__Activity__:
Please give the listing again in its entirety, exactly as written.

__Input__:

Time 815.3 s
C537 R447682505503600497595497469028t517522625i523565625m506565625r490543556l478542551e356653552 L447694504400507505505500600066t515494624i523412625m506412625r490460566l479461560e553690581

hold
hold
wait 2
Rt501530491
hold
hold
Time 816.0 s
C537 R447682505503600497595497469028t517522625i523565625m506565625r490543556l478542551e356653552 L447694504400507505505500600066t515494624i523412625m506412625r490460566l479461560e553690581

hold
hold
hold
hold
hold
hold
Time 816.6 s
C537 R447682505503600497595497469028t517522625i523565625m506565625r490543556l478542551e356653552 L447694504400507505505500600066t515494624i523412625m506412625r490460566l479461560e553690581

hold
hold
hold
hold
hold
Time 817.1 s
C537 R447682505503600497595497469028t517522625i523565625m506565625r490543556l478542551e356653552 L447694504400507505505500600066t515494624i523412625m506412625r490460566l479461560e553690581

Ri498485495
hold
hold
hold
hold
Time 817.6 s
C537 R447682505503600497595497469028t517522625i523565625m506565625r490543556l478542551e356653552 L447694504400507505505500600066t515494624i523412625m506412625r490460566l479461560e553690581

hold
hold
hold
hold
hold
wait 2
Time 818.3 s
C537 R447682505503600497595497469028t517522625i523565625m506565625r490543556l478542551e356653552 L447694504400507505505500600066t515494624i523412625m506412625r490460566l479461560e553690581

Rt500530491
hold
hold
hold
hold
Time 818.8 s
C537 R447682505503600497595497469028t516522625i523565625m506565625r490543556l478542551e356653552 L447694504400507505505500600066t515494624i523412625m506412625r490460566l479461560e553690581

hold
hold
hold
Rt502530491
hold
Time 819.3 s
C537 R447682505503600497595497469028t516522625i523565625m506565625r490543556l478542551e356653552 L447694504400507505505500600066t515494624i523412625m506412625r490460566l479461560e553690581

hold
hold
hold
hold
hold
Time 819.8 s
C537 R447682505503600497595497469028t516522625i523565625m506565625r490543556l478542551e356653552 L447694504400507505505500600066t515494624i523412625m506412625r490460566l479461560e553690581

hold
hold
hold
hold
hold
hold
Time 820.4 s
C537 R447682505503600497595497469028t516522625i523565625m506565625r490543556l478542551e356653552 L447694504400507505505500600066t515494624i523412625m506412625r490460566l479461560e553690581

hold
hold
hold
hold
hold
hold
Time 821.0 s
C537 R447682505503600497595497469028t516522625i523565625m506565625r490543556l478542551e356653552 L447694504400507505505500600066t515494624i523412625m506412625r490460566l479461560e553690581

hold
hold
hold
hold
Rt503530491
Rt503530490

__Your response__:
Time 815.3 s
C537 R447682505503600497595497469028t517522625i523565625m506565625r490543556l478542551e356653552 L447694504400507505505500600066t515494624i523412625m506412625r490460566l479461560e553690581

hold
hold
wait 2
Rt501530491
hold
hold
Time 816.0 s
C537 R447682505503600497595497469028t517522625i523565625m506565625r490543556l478542551e356653552 L447694504400507505505500600066t515494624i523412625m506412625r490460566l479461560e553690581

hold
hold
hold
hold
hold
hold
Time 816.6 s
C537 R447682505503600497595497469028t517522625i523565625m506565625r490543556l478542551e356653552 L447694504400507505505500600066t515494624i523412625m506412625r490460566l479461560e553690581

hold
hold
hold
hold
hold
Time 817.1 s
C537 R447682505503600497595497469028t517522625i523565625m506565625r490543556l478542551e356653552 L447694504400507505505500600066t515494624i523412625m506412625r490460566l479461560e553690581

Ri498485495
hold
hold
hold
hold
Time 817.6 s
C537 R447682505503600497595497469028t517522625i523565625m506565625r490543556l478542551e356653552 L447694504400507505505500600066t515494624i523412625m506412625r490460566l479461560e553690581

hold
hold
hold
hold
hold
wait 2
Time 818.3 s
C537 R447682505503600497595497469028t517522625i523565625m506565625r490543556l478542551e356653552 L447694504400507505505500600066t515494624i523412625m506412625r490460566l479461560e553690581

Rt500530491
hold
hold
hold
hold
Time 818.8 s
C537 R447682505503600497595497469028t516522625i523565625m506565625r490543556l478542551e356653552 L447694504400507505505500600066t515494624i523412625m506412625r490460566l479461560e553690581

hold
hold
hold
Rt502530491
hold
Time 819.3 s
C537 R447682505503600497595497469028t516522625i523565625m506565625r490543556l478542551e356653552 L447694504400507505505500600066t515494624i523412625m506412625r490460566l479461560e553690581

hold
hold
hold
hold
hold
Time 819.8 s
C537 R447682505503600497595497469028t516522625i523565625m506565625r490543556l478542551e356653552 L447694504400507505505500600066t515494624i523412625m506412625r490460566l479461560e553690581

hold
hold
hold
hold
hold
hold
Time 820.4 s
C537 R447682505503600497595497469028t516522625i523565625m506565625r490543556l478542551e356653552 L447694504400507505505500600066t515494624i523412625m506412625r490460566l479461560e553690581

hold
hold
hold
hold
hold
hold
Time 821.0 s
C537 R447682505503600497595497469028t516522625i523565625m506565625r490543556l478542551e356653552 L447694504400507505505500600066t515494624i523412625m506412625r490460566l479461560e553690581

hold
hold
hold
hold
Rt503530491
Rt503530490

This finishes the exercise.